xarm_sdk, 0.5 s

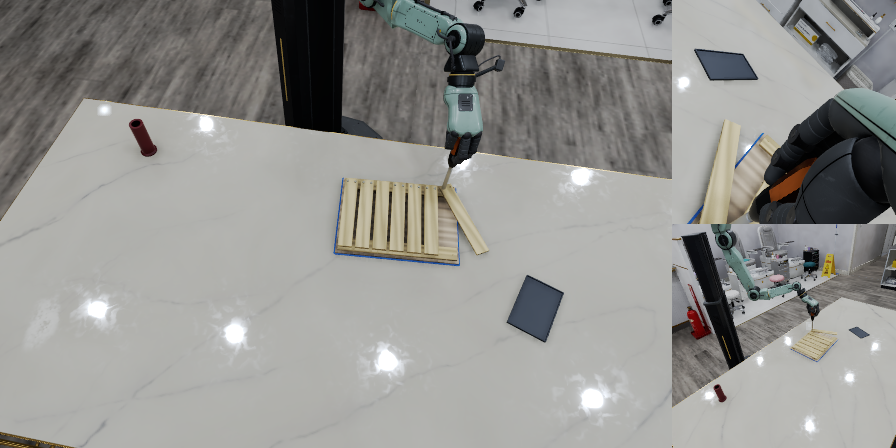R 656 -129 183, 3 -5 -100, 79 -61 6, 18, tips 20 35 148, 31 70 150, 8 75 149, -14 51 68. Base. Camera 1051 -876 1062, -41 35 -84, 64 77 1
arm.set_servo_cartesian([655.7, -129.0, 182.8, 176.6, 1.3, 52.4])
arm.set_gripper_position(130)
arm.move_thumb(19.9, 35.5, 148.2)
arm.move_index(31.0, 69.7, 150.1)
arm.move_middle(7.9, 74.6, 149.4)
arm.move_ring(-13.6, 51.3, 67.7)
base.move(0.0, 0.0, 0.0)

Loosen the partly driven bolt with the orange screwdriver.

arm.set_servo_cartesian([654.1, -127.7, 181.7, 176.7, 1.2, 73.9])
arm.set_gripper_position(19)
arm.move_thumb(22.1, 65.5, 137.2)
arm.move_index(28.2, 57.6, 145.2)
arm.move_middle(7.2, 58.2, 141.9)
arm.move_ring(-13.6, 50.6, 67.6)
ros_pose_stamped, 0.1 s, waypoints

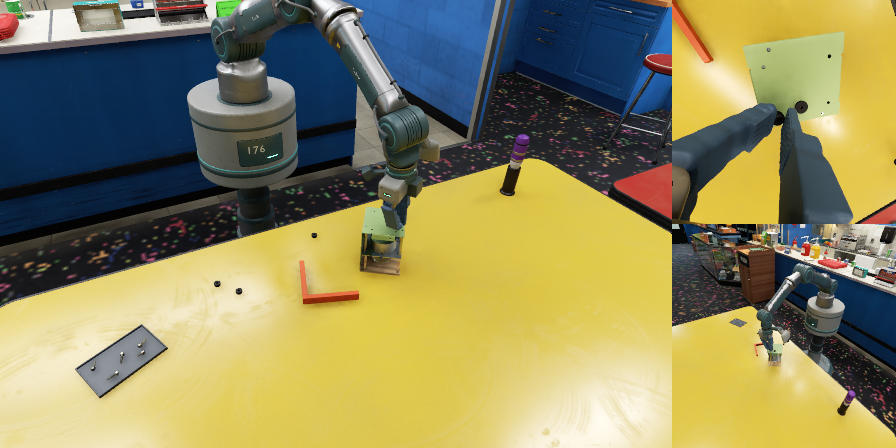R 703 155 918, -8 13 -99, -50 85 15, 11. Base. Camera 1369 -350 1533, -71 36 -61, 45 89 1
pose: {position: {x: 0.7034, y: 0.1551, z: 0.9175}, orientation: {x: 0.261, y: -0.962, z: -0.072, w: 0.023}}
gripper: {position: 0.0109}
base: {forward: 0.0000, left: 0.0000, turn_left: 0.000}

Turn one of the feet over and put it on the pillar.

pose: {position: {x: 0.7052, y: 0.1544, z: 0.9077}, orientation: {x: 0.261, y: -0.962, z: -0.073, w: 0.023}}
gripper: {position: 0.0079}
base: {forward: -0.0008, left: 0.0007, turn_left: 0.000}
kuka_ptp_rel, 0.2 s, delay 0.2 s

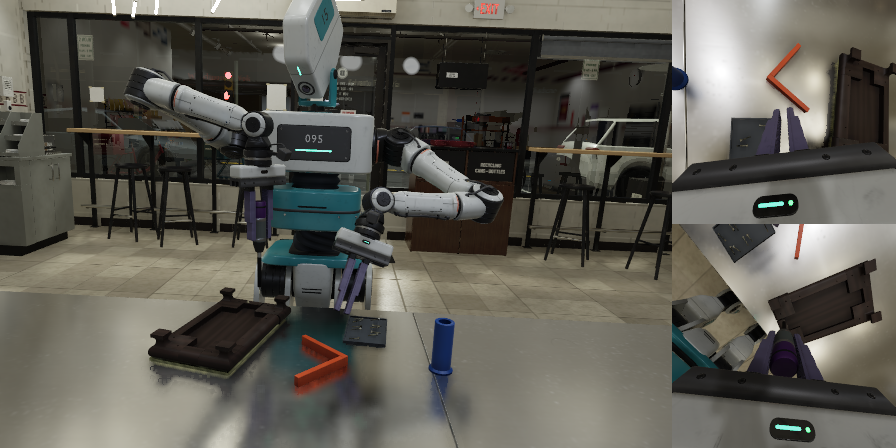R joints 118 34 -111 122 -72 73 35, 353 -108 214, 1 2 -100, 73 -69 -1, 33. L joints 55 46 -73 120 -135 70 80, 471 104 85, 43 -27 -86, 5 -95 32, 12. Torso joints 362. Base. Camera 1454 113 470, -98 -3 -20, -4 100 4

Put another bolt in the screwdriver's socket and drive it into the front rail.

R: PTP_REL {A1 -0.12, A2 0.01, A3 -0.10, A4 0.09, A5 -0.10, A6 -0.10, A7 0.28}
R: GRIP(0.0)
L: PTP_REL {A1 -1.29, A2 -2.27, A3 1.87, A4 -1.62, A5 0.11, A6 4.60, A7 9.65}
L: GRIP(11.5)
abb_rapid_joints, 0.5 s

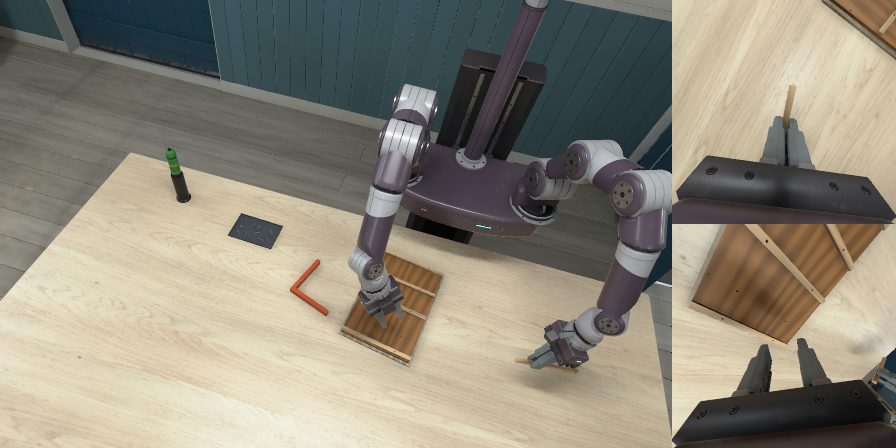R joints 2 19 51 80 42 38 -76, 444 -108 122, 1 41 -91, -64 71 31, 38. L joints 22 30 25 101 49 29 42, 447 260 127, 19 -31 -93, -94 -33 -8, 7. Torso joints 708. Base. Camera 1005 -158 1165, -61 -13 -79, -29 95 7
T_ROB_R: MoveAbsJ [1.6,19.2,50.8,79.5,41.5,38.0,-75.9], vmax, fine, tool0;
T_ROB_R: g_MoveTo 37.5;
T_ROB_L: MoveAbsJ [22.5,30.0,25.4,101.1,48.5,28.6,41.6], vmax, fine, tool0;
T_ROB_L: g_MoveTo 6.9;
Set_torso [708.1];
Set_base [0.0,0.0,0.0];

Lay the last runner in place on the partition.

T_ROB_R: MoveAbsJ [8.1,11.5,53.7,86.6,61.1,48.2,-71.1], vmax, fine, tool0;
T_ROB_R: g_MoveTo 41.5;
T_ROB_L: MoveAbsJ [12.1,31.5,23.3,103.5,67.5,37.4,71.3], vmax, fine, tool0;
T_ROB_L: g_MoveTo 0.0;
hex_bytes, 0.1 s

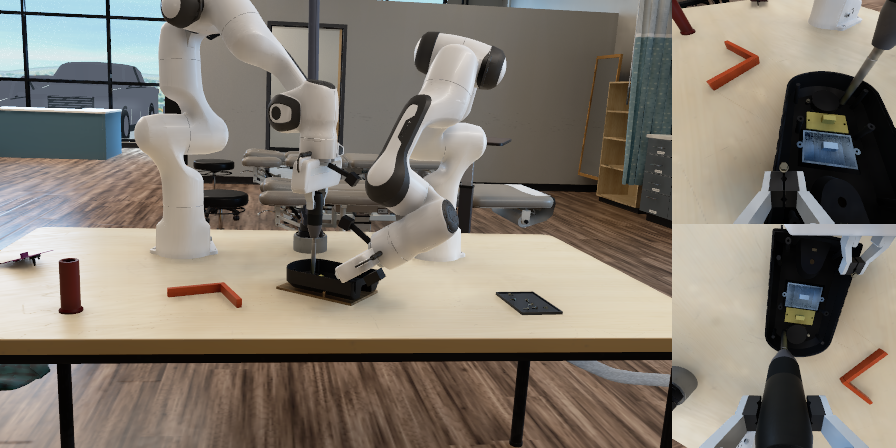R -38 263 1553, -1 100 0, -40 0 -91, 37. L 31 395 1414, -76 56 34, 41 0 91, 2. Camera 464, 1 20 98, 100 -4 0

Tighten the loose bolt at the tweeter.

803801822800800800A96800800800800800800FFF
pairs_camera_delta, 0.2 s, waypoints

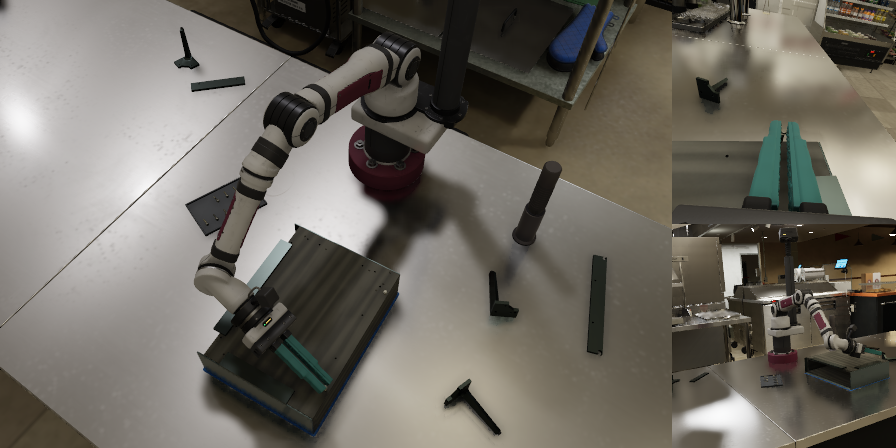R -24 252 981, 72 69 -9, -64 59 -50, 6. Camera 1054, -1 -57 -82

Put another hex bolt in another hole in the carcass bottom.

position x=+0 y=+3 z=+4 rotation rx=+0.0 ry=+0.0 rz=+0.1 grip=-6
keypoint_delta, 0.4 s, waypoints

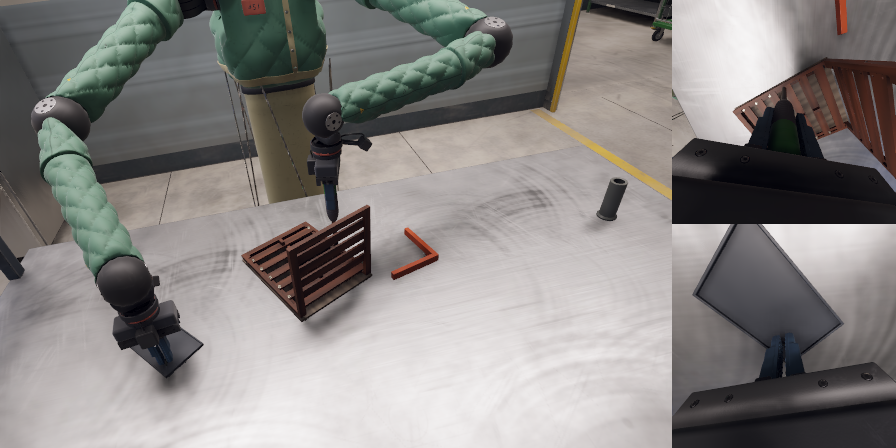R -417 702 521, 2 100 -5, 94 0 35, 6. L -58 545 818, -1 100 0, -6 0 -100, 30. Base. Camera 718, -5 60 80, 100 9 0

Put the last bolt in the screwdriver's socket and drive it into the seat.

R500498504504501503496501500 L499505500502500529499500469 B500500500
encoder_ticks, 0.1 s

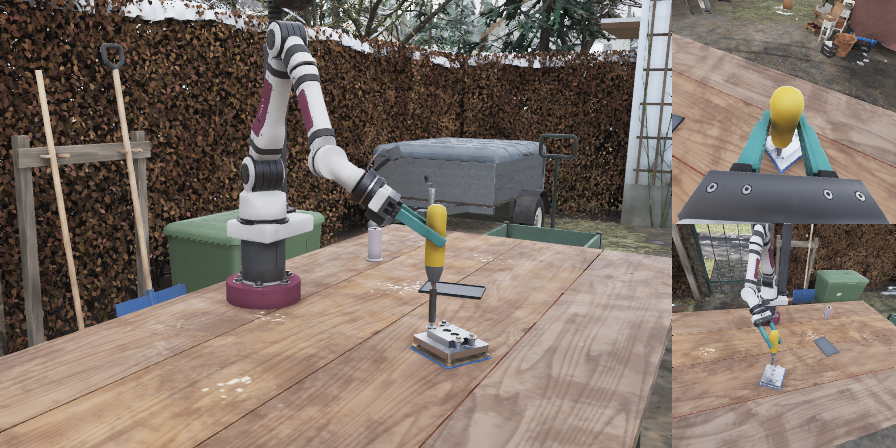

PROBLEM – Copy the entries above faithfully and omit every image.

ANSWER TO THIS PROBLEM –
xarm_sdk, 0.5 s

R 656 -129 183, 3 -5 -100, 79 -61 6, 18, tips 20 35 148, 31 70 150, 8 75 149, -14 51 68. Base. Camera 1051 -876 1062, -41 35 -84, 64 77 1
arm.set_servo_cartesian([655.7, -129.0, 182.8, 176.6, 1.3, 52.4])
arm.set_gripper_position(130)
arm.move_thumb(19.9, 35.5, 148.2)
arm.move_index(31.0, 69.7, 150.1)
arm.move_middle(7.9, 74.6, 149.4)
arm.move_ring(-13.6, 51.3, 67.7)
base.move(0.0, 0.0, 0.0)

Loosen the partly driven bolt with the orange screwdriver.

arm.set_servo_cartesian([654.1, -127.7, 181.7, 176.7, 1.2, 73.9])
arm.set_gripper_position(19)
arm.move_thumb(22.1, 65.5, 137.2)
arm.move_index(28.2, 57.6, 145.2)
arm.move_middle(7.2, 58.2, 141.9)
arm.move_ring(-13.6, 50.6, 67.6)
ros_pose_stamped, 0.1 s, waypoints

R 703 155 918, -8 13 -99, -50 85 15, 11. Base. Camera 1369 -350 1533, -71 36 -61, 45 89 1
pose: {position: {x: 0.7034, y: 0.1551, z: 0.9175}, orientation: {x: 0.261, y: -0.962, z: -0.072, w: 0.023}}
gripper: {position: 0.0109}
base: {forward: 0.0000, left: 0.0000, turn_left: 0.000}

Turn one of the feet over and put it on the pillar.

pose: {position: {x: 0.7052, y: 0.1544, z: 0.9077}, orientation: {x: 0.261, y: -0.962, z: -0.073, w: 0.023}}
gripper: {position: 0.0079}
base: {forward: -0.0008, left: 0.0007, turn_left: 0.000}
kuka_ptp_rel, 0.2 s, delay 0.2 s

R joints 118 34 -111 122 -72 73 35, 353 -108 214, 1 2 -100, 73 -69 -1, 33. L joints 55 46 -73 120 -135 70 80, 471 104 85, 43 -27 -86, 5 -95 32, 12. Torso joints 362. Base. Camera 1454 113 470, -98 -3 -20, -4 100 4

Put another bolt in the screwdriver's socket and drive it into the front rail.

R: PTP_REL {A1 -0.12, A2 0.01, A3 -0.10, A4 0.09, A5 -0.10, A6 -0.10, A7 0.28}
R: GRIP(0.0)
L: PTP_REL {A1 -1.29, A2 -2.27, A3 1.87, A4 -1.62, A5 0.11, A6 4.60, A7 9.65}
L: GRIP(11.5)
abb_rapid_joints, 0.5 s

R joints 2 19 51 80 42 38 -76, 444 -108 122, 1 41 -91, -64 71 31, 38. L joints 22 30 25 101 49 29 42, 447 260 127, 19 -31 -93, -94 -33 -8, 7. Torso joints 708. Base. Camera 1005 -158 1165, -61 -13 -79, -29 95 7
T_ROB_R: MoveAbsJ [1.6,19.2,50.8,79.5,41.5,38.0,-75.9], vmax, fine, tool0;
T_ROB_R: g_MoveTo 37.5;
T_ROB_L: MoveAbsJ [22.5,30.0,25.4,101.1,48.5,28.6,41.6], vmax, fine, tool0;
T_ROB_L: g_MoveTo 6.9;
Set_torso [708.1];
Set_base [0.0,0.0,0.0];

Lay the last runner in place on the partition.

T_ROB_R: MoveAbsJ [8.1,11.5,53.7,86.6,61.1,48.2,-71.1], vmax, fine, tool0;
T_ROB_R: g_MoveTo 41.5;
T_ROB_L: MoveAbsJ [12.1,31.5,23.3,103.5,67.5,37.4,71.3], vmax, fine, tool0;
T_ROB_L: g_MoveTo 0.0;
hex_bytes, 0.1 s

R -38 263 1553, -1 100 0, -40 0 -91, 37. L 31 395 1414, -76 56 34, 41 0 91, 2. Camera 464, 1 20 98, 100 -4 0

Tighten the loose bolt at the tweeter.

803801822800800800A96800800800800800800FFF
pairs_camera_delta, 0.2 s, waypoints

R -24 252 981, 72 69 -9, -64 59 -50, 6. Camera 1054, -1 -57 -82

Put another hex bolt in another hole in the carcass bottom.

position x=+0 y=+3 z=+4 rotation rx=+0.0 ry=+0.0 rz=+0.1 grip=-6
keypoint_delta, 0.4 s, waypoints

R -417 702 521, 2 100 -5, 94 0 35, 6. L -58 545 818, -1 100 0, -6 0 -100, 30. Base. Camera 718, -5 60 80, 100 9 0

Put the last bolt in the screwdriver's socket and drive it into the seat.

R500498504504501503496501500 L499505500502500529499500469 B500500500
encoder_ticks, 0.1 s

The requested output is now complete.